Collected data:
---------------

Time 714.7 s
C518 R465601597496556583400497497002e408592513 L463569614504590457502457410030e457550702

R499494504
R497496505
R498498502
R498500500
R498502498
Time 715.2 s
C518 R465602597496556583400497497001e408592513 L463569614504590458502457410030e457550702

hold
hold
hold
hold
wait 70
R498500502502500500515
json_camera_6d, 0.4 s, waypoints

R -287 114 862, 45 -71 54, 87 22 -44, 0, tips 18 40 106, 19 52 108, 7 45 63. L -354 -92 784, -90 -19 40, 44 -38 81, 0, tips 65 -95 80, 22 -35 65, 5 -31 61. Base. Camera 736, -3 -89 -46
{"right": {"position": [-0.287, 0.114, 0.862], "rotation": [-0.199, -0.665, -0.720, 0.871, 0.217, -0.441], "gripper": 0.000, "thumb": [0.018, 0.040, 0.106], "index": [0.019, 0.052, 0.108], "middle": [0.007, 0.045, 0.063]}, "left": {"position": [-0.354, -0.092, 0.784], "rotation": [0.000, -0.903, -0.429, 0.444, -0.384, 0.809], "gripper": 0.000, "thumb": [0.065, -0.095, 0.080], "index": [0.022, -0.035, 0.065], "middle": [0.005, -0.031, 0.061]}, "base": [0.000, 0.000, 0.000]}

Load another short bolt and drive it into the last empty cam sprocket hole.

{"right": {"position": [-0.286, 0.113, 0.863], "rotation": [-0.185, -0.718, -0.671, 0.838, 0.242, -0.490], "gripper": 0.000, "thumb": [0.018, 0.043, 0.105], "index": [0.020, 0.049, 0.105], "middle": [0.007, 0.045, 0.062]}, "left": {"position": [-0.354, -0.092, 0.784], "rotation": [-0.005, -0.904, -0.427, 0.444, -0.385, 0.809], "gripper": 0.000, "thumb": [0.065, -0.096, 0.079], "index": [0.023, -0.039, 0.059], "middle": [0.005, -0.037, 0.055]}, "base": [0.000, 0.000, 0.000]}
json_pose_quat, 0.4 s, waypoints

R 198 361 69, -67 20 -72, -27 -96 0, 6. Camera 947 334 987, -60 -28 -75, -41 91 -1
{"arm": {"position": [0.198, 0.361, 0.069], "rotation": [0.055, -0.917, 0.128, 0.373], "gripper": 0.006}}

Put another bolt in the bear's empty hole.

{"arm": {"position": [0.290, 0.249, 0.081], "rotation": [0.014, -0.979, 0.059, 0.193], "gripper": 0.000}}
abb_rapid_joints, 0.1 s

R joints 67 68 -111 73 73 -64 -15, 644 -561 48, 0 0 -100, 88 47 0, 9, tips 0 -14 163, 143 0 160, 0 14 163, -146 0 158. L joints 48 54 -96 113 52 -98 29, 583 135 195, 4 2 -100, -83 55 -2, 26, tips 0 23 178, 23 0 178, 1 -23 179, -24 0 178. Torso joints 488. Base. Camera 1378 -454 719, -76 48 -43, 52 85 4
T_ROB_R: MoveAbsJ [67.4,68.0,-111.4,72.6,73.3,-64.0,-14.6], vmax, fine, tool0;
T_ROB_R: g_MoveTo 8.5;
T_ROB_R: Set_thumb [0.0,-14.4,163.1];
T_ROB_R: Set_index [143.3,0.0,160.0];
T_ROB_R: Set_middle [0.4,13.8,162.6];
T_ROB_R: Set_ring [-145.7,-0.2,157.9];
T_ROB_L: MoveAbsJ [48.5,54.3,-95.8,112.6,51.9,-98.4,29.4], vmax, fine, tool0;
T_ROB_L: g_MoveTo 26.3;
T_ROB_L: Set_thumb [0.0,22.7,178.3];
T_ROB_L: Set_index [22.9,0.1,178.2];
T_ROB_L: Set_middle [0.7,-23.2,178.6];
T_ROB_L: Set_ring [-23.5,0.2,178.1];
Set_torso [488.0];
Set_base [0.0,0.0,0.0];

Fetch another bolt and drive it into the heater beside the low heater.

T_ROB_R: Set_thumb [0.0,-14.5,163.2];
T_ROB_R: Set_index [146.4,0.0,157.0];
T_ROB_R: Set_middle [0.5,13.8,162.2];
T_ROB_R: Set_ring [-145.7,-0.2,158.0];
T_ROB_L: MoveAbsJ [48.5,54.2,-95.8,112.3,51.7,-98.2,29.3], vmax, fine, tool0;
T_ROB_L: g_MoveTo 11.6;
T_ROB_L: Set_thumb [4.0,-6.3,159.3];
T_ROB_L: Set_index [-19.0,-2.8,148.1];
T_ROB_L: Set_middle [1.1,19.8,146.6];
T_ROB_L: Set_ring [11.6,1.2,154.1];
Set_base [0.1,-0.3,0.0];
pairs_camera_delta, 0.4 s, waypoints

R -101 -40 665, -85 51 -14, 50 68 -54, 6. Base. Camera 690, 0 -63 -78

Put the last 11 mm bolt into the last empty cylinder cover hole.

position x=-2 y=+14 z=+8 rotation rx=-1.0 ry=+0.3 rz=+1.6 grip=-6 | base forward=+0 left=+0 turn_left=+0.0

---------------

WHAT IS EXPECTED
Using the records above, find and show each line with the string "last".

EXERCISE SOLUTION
Load another short bolt and drive it into the last empty cam sprocket hole.
Put the last 11 mm bolt into the last empty cylinder cover hole.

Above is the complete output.